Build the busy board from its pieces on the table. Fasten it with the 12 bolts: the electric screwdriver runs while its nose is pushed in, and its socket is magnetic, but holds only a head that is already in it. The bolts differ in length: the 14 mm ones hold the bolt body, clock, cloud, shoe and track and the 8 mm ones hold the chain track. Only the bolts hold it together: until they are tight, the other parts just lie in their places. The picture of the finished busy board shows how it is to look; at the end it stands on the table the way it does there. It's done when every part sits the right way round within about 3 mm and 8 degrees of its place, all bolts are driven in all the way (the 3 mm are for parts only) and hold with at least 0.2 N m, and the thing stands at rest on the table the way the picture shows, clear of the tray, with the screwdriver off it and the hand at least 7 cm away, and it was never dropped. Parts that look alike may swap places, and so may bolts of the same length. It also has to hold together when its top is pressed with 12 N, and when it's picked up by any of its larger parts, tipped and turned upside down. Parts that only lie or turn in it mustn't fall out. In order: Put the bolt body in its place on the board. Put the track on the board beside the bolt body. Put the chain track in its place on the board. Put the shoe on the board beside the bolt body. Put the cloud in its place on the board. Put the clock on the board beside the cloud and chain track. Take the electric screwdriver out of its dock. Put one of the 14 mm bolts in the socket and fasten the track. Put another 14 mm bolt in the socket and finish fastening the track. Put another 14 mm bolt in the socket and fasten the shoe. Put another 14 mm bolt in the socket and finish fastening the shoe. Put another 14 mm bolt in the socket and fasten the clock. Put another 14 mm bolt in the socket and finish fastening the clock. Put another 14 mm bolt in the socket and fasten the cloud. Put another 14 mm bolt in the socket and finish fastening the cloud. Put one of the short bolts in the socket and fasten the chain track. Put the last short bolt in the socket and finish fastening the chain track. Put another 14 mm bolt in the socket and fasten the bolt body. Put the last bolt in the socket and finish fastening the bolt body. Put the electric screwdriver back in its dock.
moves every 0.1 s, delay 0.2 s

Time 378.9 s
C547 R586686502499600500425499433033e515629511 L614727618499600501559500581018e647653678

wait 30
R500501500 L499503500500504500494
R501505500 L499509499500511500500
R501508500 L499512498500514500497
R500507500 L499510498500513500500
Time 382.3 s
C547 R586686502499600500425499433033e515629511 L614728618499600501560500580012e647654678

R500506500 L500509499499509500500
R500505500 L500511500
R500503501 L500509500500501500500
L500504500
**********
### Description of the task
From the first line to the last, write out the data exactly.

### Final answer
Build the busy board from its pieces on the table. Fasten it with the 12 bolts: the electric screwdriver runs while its nose is pushed in, and its socket is magnetic, but holds only a head that is already in it. The bolts differ in length: the 14 mm ones hold the bolt body, clock, cloud, shoe and track and the 8 mm ones hold the chain track. Only the bolts hold it together: until they are tight, the other parts just lie in their places. The picture of the finished busy board shows how it is to look; at the end it stands on the table the way it does there. It's done when every part sits the right way round within about 3 mm and 8 degrees of its place, all bolts are driven in all the way (the 3 mm are for parts only) and hold with at least 0.2 N m, and the thing stands at rest on the table the way the picture shows, clear of the tray, with the screwdriver off it and the hand at least 7 cm away, and it was never dropped. Parts that look alike may swap places, and so may bolts of the same length. It also has to hold together when its top is pressed with 12 N, and when it's picked up by any of its larger parts, tipped and turned upside down. Parts that only lie or turn in it mustn't fall out. In order: Put the bolt body in its place on the board. Put the track on the board beside the bolt body. Put the chain track in its place on the board. Put the shoe on the board beside the bolt body. Put the cloud in its place on the board. Put the clock on the board beside the cloud and chain track. Take the electric screwdriver out of its dock. Put one of the 14 mm bolts in the socket and fasten the track. Put another 14 mm bolt in the socket and finish fastening the track. Put another 14 mm bolt in the socket and fasten the shoe. Put another 14 mm bolt in the socket and finish fastening the shoe. Put another 14 mm bolt in the socket and fasten the clock. Put another 14 mm bolt in the socket and finish fastening the clock. Put another 14 mm bolt in the socket and fasten the cloud. Put another 14 mm bolt in the socket and finish fastening the cloud. Put one of the short bolts in the socket and fasten the chain track. Put the last short bolt in the socket and finish fastening the chain track. Put another 14 mm bolt in the socket and fasten the bolt body. Put the last bolt in the socket and finish fastening the bolt body. Put the electric screwdriver back in its dock.
moves every 0.1 s, delay 0.2 s

Time 378.9 s
C547 R586686502499600500425499433033e515629511 L614727618499600501559500581018e647653678

wait 30
R500501500 L499503500500504500494
R501505500 L499509499500511500500
R501508500 L499512498500514500497
R500507500 L499510498500513500500
Time 382.3 s
C547 R586686502499600500425499433033e515629511 L614728618499600501560500580012e647654678

R500506500 L500509499499509500500
R500505500 L500511500
R500503501 L500509500500501500500
L500504500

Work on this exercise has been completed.